"La question que l'on pose à celui qui rentre de Cannes est d'abord "quelles vedettes avez-vous vues" et ensuite "quels films" […] Puis il doit répondre à la deuxième question, la question clé, celle qui implique et explique toute la mythologie du festival "Est-elle aussi bien qu'à l'écran, aussi jolie, aussi fraîche" etc. Car le vrai problème est celui de la confrontation du mythe et de la réalité, des apparences et de l'essence". C'est ainsi qu'en 1955, Edgar Morin tentait de décrypter les symboles que dissimulait l'exhibition cannoise.
En réalité, ceux qui rentrent de Cannes et ceux qui y restent ne constituent en rien deux mondes que tout oppose. Néanmoins, il est évident que se juxtaposent dans un même temps plusieurs facettes d'une manifestation qui n’a d’unité que sous le nom qu’elle porte. Pour les cannois et les touristes qui fournissent l'essentiel des figurants qui peuplent les abords du palais, la manifestation est circonscrite à quelques espaces symboliques hautement médiatisés et puissamment investis. Quant aux accrédités - scindés entre médias et spectateurs du deuxième cercle - ils partagent avec les organisations, les producteurs et les artistes du "premier cercle" le privilège d'un accès direct - sporadique ou continu - aux offres du Festival et aux soirées privées. Seule une cause réconcilie momentanément ces cercles désunis : le film sorti de sa banalité quotidienne qui devient miraculeux par la grâce d'une confrontation, par la présence presque irréelle de ceux qui les font exister.
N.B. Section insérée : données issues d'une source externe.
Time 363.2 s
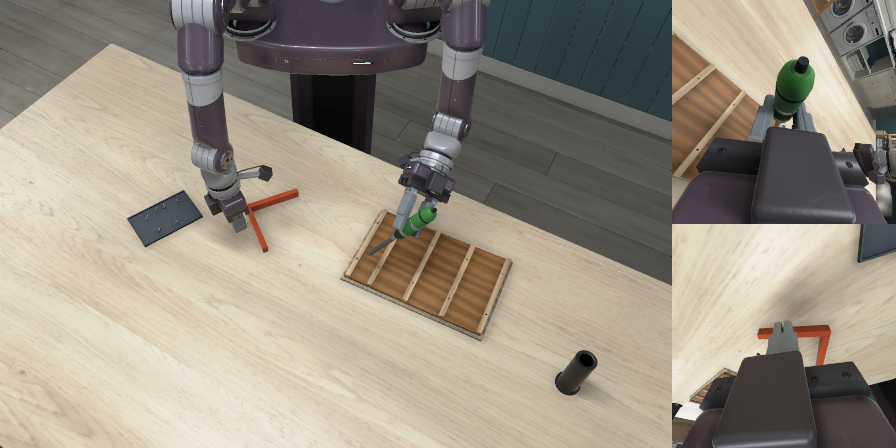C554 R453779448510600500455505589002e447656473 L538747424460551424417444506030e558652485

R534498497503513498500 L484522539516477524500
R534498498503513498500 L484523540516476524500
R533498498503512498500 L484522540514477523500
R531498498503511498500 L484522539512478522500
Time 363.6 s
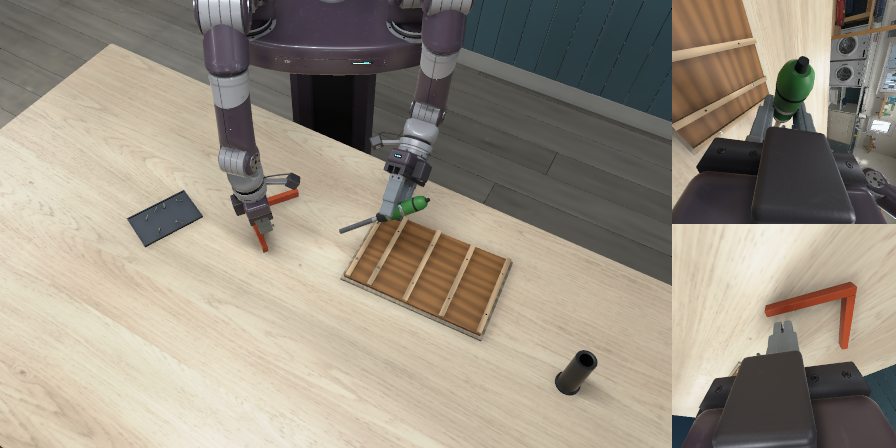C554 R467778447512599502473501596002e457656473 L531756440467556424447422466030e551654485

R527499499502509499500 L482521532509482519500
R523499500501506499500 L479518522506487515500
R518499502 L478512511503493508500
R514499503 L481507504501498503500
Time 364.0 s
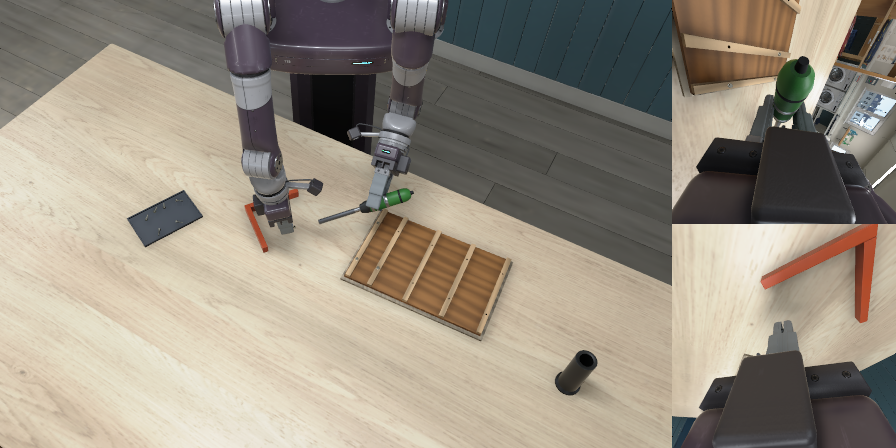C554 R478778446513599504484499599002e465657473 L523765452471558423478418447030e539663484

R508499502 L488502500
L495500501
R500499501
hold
À Cannes, le festivalier doit compter à son tableau de chasse au moins un échange, une rencontre organisée ou hasardeuse avec une star ou supposée telle. Il devra être en mesure d'exercer sur elle un jugement critique qui outrepasse l'image construite dans l'artifice pour arbitrer sur l'humain qu'elle claquemure. La condition nécessaire à cet échange implique que le spectateur puisse suspendre momentanément la frontière qui le sépare de la star. Pour que cette suspension soit possible, il n'y a qu’une alternative : soit choisir une définition plus large de l'idée de star, soit charger le statut du spectateur anonyme pour qu'il devienne momentanément assimilable à celui de la star. Aussi n'y a-t-il rien d'étonnant à ce que, dans les salles, la coprésence ambiguë de l'acteur, du système, et de l'œuvre filmique se traduise par une écoute singulière qui métamorphose les spectateurs en un corps momentanément unifié, fortement réactif et sensible, marquant par ses rires, ses applaudissements et ses interjections, les inflexions narratives et émotionnelles des films.
C’est là le sens et l’intérêt majeur du Festival de Cannes : être un lieu de culte autant qu’un lieu de culture où s’exhibent dans leur pluralité les attitudes spectatorielles dont on ne conserve souvent que le souvenir passionné et passionnel.